WASHINGTON • Florida property developer Carlos Beruff adopted an interesting strategy in his attempt to become his state's Republican Party nominee for the Senate - he decided to make himself into Donald Trump.

The 58-year-old Cuban-American touted himself as a tough-talking political outsider with a hard line on immigration. He retrofitted Mr Trump's temporary ban on Muslims to his own needs, calling for a ban on all immigrants from the Middle East, and promised to put "America First".

"I'm no politician. I'm a business guy running for the Senate. The other guys are politicians looking for a promotion. Forget them. It's time to put America first," he said, in a Trump-esque television ad.

Newspapers in Florida promptly labelled him the "Cuban-American Donald Trump" and the "Little Trump of Florida".

In a way, the strategy made sense, given that Mr Beruff's main opponent in the primary was Senator Marco Rubio - a man who was trounced by Mr Trump in the presidential primary.

Florida Senator Rubio thanking supporters on the day before the state's primary election late last month, which he won convincingly. His opponent was Mr Beruff, who touted himself as a tough-talking political outsider with a hard line on immigration. PHOTO: AGENCE FRANCE-PRESSE

However, it didn't work.

Last week, Mr Rubio won the primary with 72 per cent to Little Trump's 18 per cent. This despite Mr Rubio deciding only two days before the registration deadline that he would defend his seat. The ease with which he vanquished his opponent was stunning primarily because it seemed to fly in the face of the ongoing political narrative.

This was supposed to be the year of the the outsider, when voters were clearly unhappy with Washington. Yet, here were voters who had already rejected the establishment candidate in the presidential race, turning around and roundly rejecting the outsider in the Senate race. And the phenomenon didn't just play out in Mr Rubio's race. Over the course of the past month, the establishment of both parties seemed to have made a comeback.

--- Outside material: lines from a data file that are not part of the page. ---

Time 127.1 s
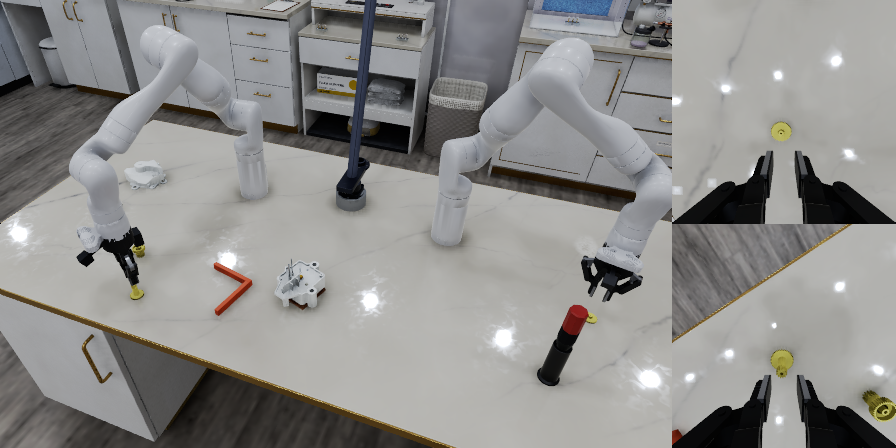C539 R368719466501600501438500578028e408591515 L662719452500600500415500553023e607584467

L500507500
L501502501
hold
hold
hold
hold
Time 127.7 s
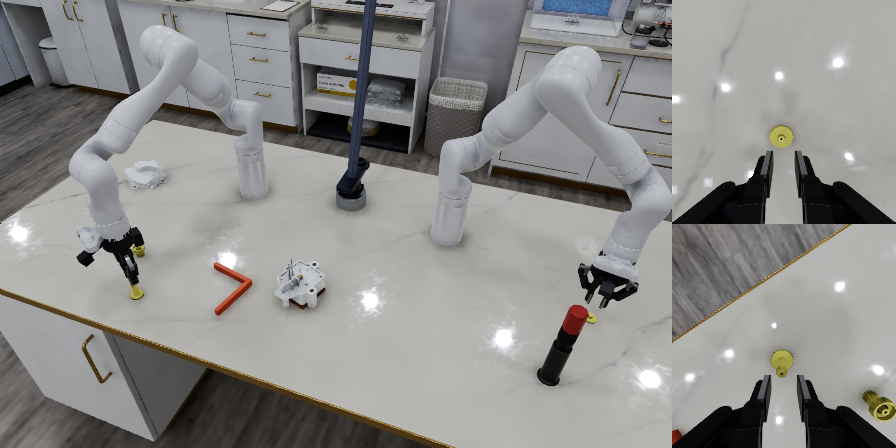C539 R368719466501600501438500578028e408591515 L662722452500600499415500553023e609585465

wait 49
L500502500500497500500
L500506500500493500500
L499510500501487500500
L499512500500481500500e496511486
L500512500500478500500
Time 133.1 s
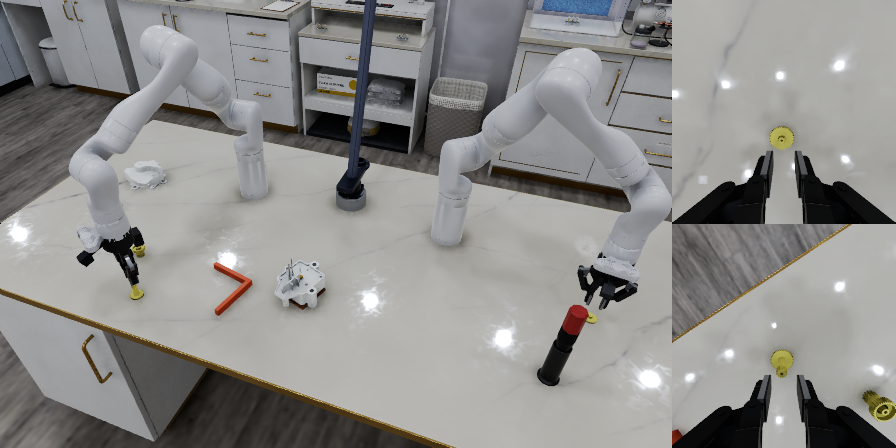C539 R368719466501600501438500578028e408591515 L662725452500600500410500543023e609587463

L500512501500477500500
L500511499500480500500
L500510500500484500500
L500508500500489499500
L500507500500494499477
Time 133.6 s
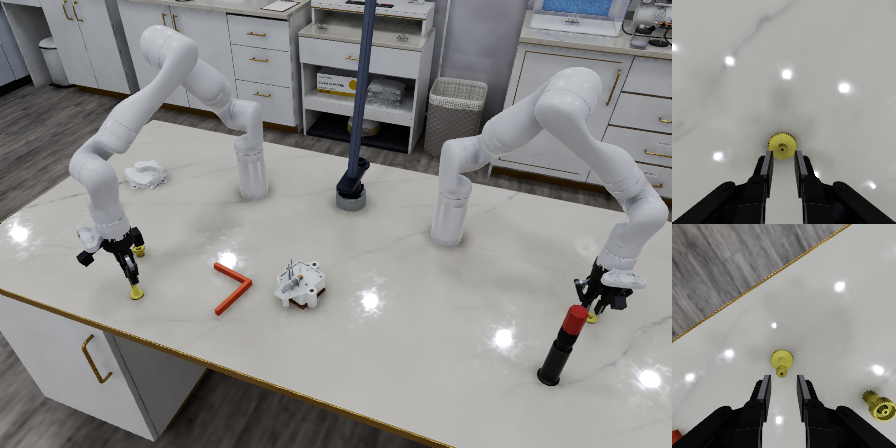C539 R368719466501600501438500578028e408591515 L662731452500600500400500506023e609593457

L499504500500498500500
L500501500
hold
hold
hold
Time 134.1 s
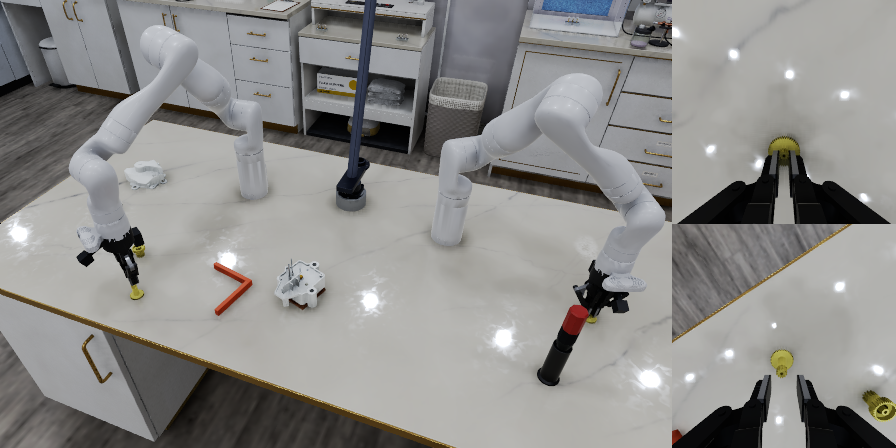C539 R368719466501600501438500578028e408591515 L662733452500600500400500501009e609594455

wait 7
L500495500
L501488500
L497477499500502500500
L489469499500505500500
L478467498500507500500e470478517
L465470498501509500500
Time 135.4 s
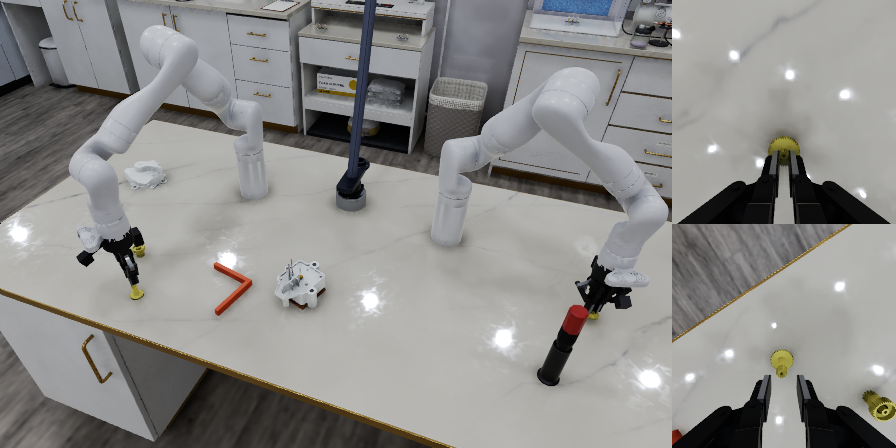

Arizona Republican Senator John McCain beat a challenger who said she wanted to "mix the mortar to fix the border", while Speaker Paul Ryan triumphed over a challenger who accused the Republican leader of betraying Mr Trump. Like Mr Rubio, Mr McCain and Mr Ryan also had uncomfortable relationships with the Republican presidential nominee. Yet, all three chalked up comfortable victories against candidates who embraced the tycoon. Mr McCain won by more than 12 points and Mr Ryan won by 68 points.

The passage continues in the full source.